Em sua fala, João Cleiton também classificou o julgamento como uma encenação política e negou qualquer irregularidade grave em sua administração.
“Hoje aqui estamos presenciando um teatro. Não houve roubo, não houve desvio, e a gestão adotou o brilhante raciocínio do Ministério Público de Contas. A gestão foi prudente”, declarou.
O ex-gestor ainda sustentou que o processo estaria sendo usado para fins políticos e para tentar torná-lo inelegível.
“O que se tenta fazer aqui é transformar um processo técnico em inelegibilidade política. A Lei da Ficha Limpa não se encaixa para me penalizar. As contas foram analisadas e consideradas como uma das melhores do estado”, disse.
Em contraponto, o vereador Gustavo Bento Glória (PRD), conhecido como Beto Glória, rebateu duramente as acusações e reforçou que o parecer do TCE tem caráter orientativo, cabendo aos vereadores a decisão final.
“O parecer do TCE é orientativo, quem julga é a Câmara, é o voto da maioria dos vereadores. O teatro foi bem feito mesmo, mas por parte dele”, afirmou.
O parlamentar citou uma série de irregularidades apontadas nos relatórios, incluindo problemas na execução e na prestação de contas de convênios.

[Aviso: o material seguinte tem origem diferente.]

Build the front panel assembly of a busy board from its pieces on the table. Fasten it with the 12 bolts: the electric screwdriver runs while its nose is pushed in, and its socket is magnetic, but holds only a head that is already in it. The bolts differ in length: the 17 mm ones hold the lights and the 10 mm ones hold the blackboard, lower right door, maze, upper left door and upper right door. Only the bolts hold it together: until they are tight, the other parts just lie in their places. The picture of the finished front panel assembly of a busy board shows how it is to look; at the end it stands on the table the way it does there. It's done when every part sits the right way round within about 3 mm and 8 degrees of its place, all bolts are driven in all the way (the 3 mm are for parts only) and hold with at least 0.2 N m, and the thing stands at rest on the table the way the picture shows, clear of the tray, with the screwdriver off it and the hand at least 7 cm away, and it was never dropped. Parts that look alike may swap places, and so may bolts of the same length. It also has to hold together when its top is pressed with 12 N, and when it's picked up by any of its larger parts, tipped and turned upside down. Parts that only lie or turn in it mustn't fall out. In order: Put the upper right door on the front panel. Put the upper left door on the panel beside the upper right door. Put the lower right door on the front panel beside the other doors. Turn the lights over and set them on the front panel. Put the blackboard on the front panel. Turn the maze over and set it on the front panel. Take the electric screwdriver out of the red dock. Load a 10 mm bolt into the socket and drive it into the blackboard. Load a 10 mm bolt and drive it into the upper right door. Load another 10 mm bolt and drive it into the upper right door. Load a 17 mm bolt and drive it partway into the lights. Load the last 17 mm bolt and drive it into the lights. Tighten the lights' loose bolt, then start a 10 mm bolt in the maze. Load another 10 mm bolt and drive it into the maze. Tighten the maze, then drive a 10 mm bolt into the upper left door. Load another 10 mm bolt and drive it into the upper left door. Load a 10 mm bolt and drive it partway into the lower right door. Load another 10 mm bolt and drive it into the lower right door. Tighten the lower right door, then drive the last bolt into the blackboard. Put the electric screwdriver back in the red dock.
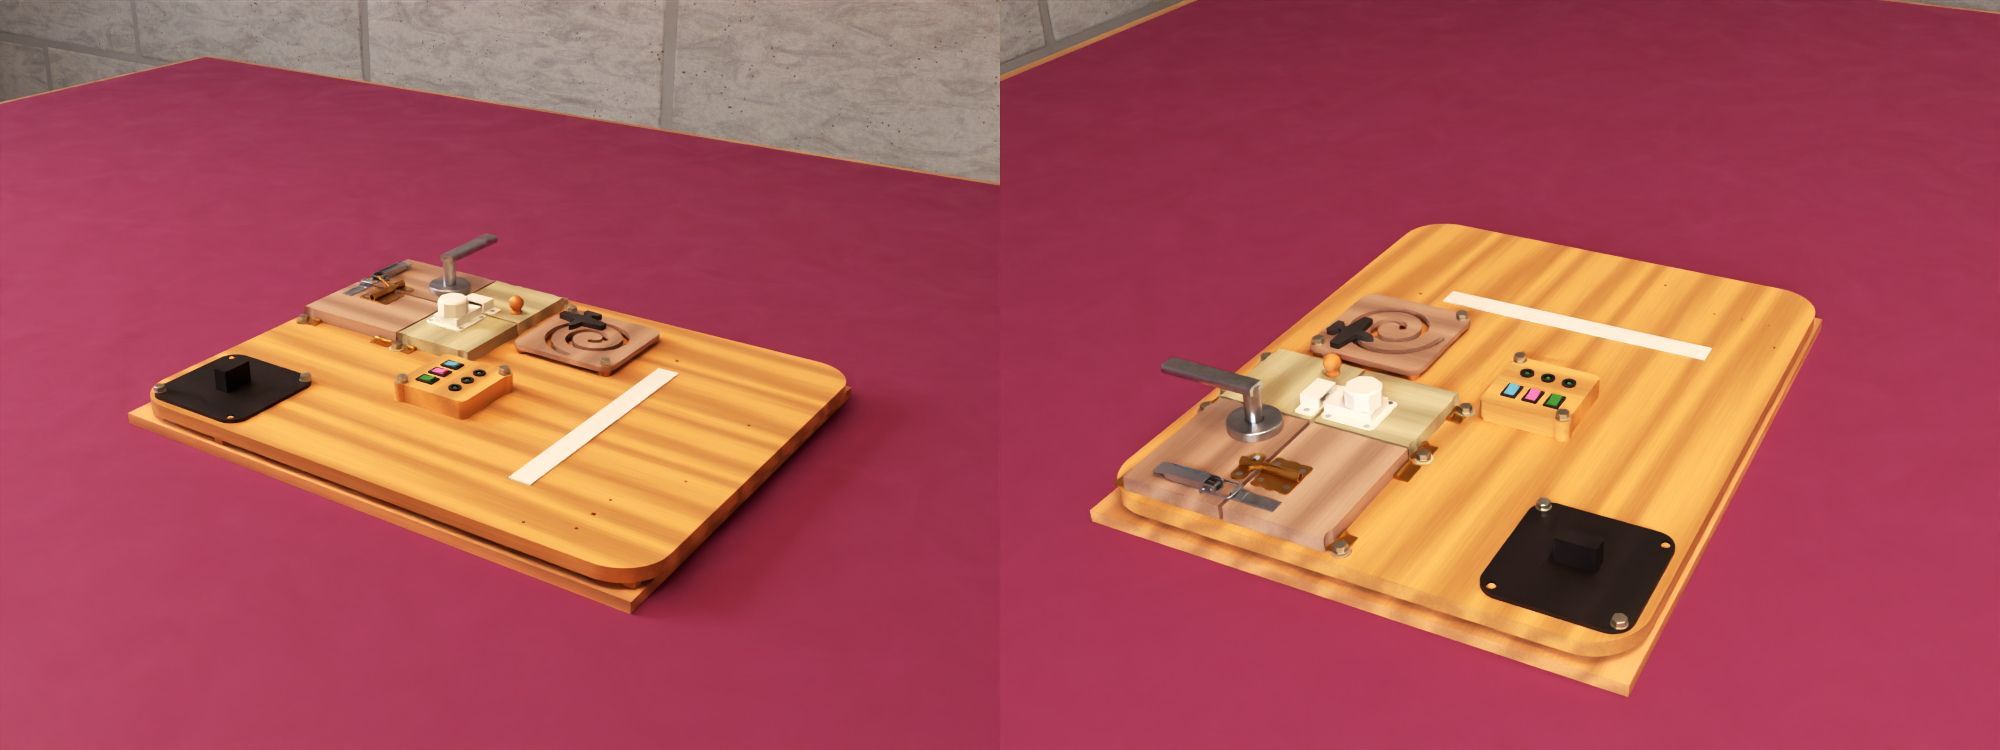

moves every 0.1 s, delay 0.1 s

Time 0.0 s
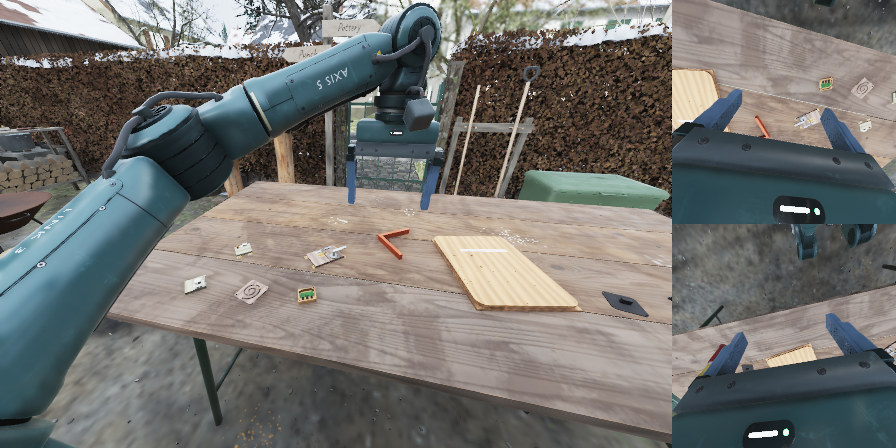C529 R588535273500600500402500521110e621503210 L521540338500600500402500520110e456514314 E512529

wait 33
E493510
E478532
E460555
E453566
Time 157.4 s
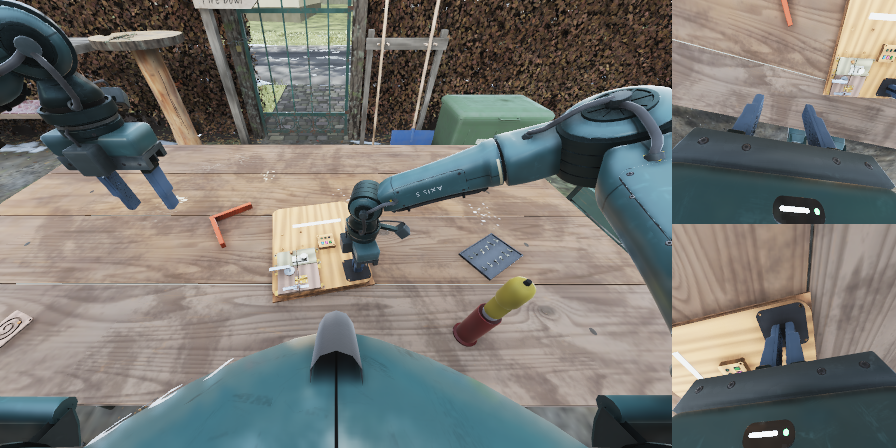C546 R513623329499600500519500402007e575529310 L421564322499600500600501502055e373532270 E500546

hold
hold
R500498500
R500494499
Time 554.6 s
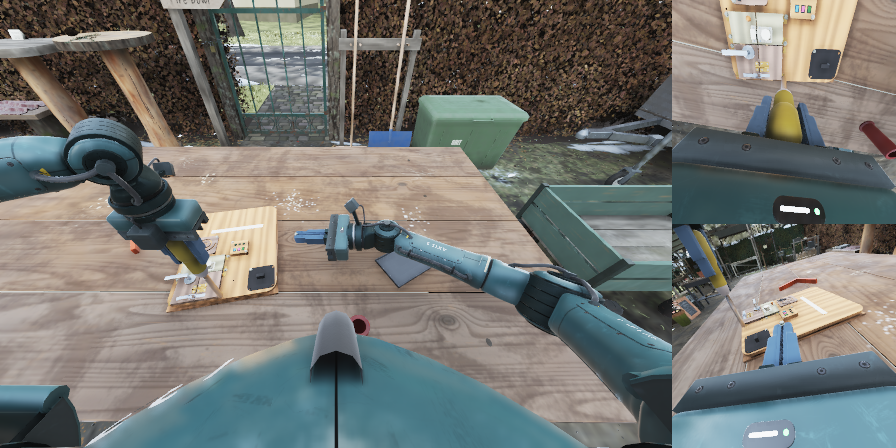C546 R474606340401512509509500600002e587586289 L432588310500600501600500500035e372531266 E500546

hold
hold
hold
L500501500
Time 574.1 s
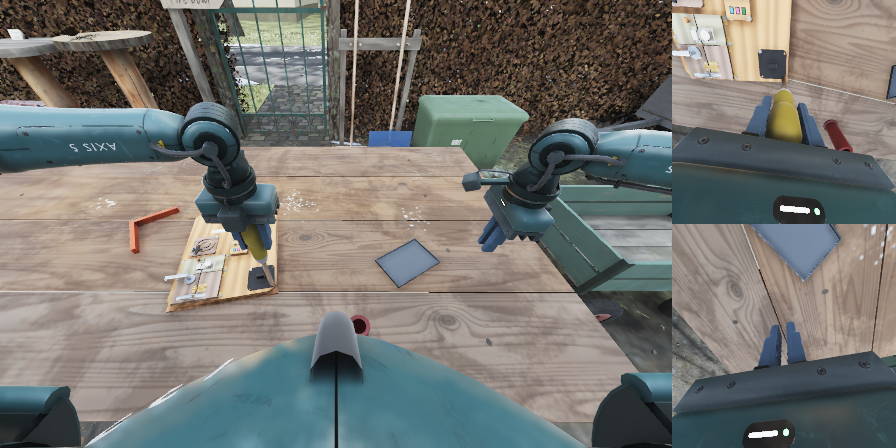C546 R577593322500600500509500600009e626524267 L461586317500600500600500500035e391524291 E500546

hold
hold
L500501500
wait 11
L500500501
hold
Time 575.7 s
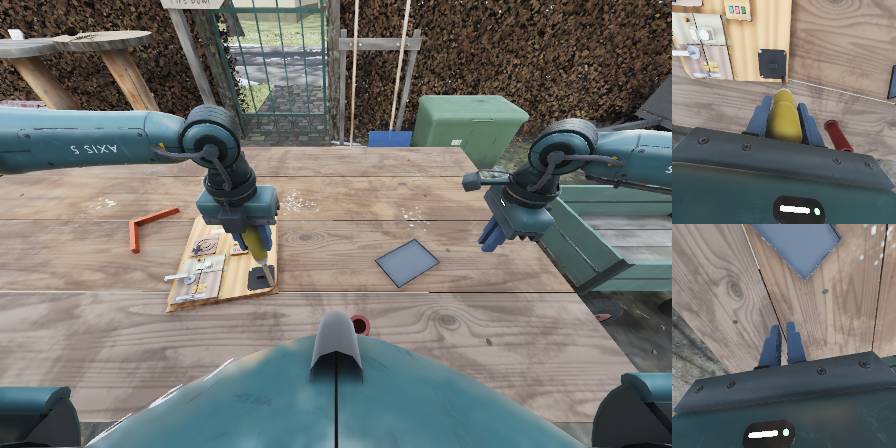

“Vários convênios sem a devida prestação de contas e outros com prestação de contas erradas. Uso indevido de convênios, valores depositados em contas sem aditivos, contrapartidas atrasadas e pagamento de aproximadamente R$ 36.731 com recursos próprios pelo atraso dessas contrapartidas”, elencou.
O presidente da Câmara, Thiago de Freitas (União), também fez críticas ao ex-prefeito, classificando sua gestão como irresponsável, especialmente no aspecto financeiro.
“Ele fez muitas obras, fez financiamento, mas não pagou nenhuma parcela. Fica bonito fazer e deixar a conta para o outro pagar. Ele foi irresponsável”, disse.
Thiago citou ainda problemas deixados na área da saúde e em obras de infraestrutura.
“No primeiro ano, a saúde estava sucateada, sem remédio, sem carro. Precisamos de uma ambulância UTI e tivemos que recorrer a município vizinho. A Câmara devolveu R$ 380 mil para ajudar na compra de uma agora. O desrespeito ao dinheiro público foi grande”, afirmou.